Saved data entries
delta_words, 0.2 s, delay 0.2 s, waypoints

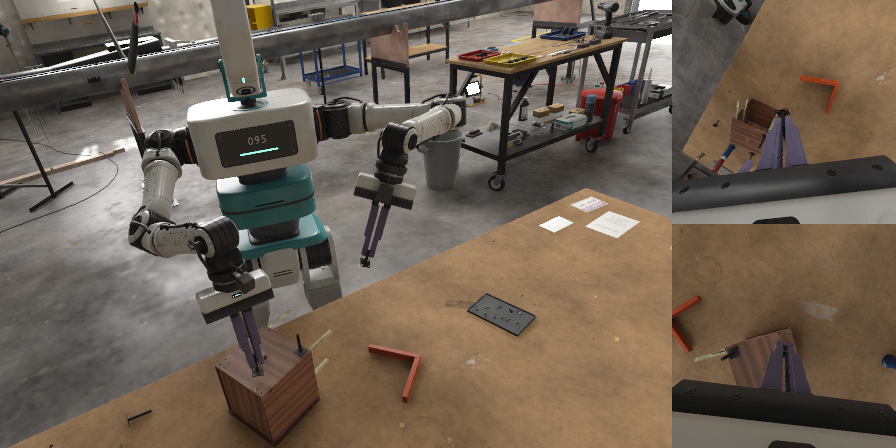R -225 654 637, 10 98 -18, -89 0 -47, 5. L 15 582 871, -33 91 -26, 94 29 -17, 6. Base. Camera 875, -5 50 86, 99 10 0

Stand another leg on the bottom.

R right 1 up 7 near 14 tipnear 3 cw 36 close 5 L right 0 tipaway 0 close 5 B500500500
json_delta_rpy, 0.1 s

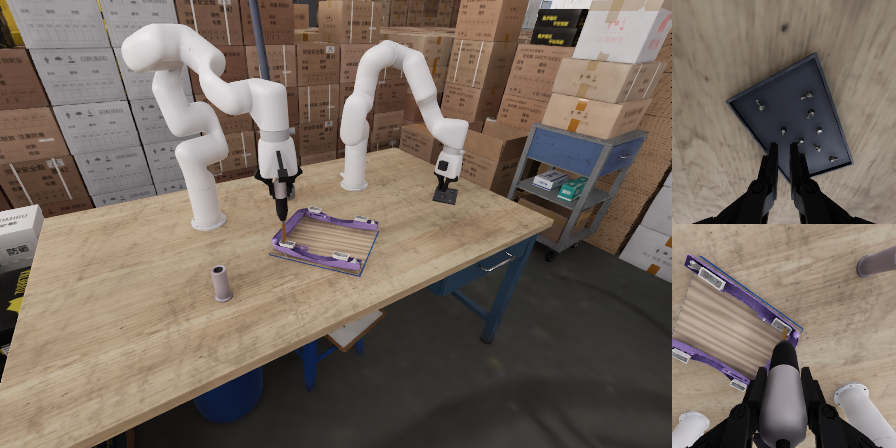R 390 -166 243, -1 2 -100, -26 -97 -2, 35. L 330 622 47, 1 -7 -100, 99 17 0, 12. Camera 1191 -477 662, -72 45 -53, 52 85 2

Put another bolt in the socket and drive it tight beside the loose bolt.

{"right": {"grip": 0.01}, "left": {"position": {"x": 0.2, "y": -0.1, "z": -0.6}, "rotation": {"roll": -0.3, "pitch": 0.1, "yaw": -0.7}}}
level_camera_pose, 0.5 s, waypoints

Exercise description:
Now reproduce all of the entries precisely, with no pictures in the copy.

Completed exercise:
delta_words, 0.2 s, delay 0.2 s, waypoints

R -225 654 637, 10 98 -18, -89 0 -47, 5. L 15 582 871, -33 91 -26, 94 29 -17, 6. Base. Camera 875, -5 50 86, 99 10 0

Stand another leg on the bottom.

R right 1 up 7 near 14 tipnear 3 cw 36 close 5 L right 0 tipaway 0 close 5 B500500500
json_delta_rpy, 0.1 s

R 390 -166 243, -1 2 -100, -26 -97 -2, 35. L 330 622 47, 1 -7 -100, 99 17 0, 12. Camera 1191 -477 662, -72 45 -53, 52 85 2

Put another bolt in the socket and drive it tight beside the loose bolt.

{"right": {"grip": 0.01}, "left": {"position": {"x": 0.2, "y": -0.1, "z": -0.6}, "rotation": {"roll": -0.3, "pitch": 0.1, "yaw": -0.7}}}
level_camera_pose, 0.5 s, waypoints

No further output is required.